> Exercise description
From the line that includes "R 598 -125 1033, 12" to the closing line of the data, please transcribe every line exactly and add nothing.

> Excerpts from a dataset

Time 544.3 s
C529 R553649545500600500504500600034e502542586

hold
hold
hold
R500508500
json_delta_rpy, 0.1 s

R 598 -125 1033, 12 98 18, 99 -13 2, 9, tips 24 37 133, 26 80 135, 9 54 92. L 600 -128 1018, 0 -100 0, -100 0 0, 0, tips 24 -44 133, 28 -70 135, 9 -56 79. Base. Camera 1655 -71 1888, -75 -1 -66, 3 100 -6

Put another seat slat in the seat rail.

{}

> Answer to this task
R 598 -125 1033, 12 98 18, 99 -13 2, 9, tips 24 37 133, 26 80 135, 9 54 92. L 600 -128 1018, 0 -100 0, -100 0 0, 0, tips 24 -44 133, 28 -70 135, 9 -56 79. Base. Camera 1655 -71 1888, -75 -1 -66, 3 100 -6

Put another seat slat in the seat rail.

{}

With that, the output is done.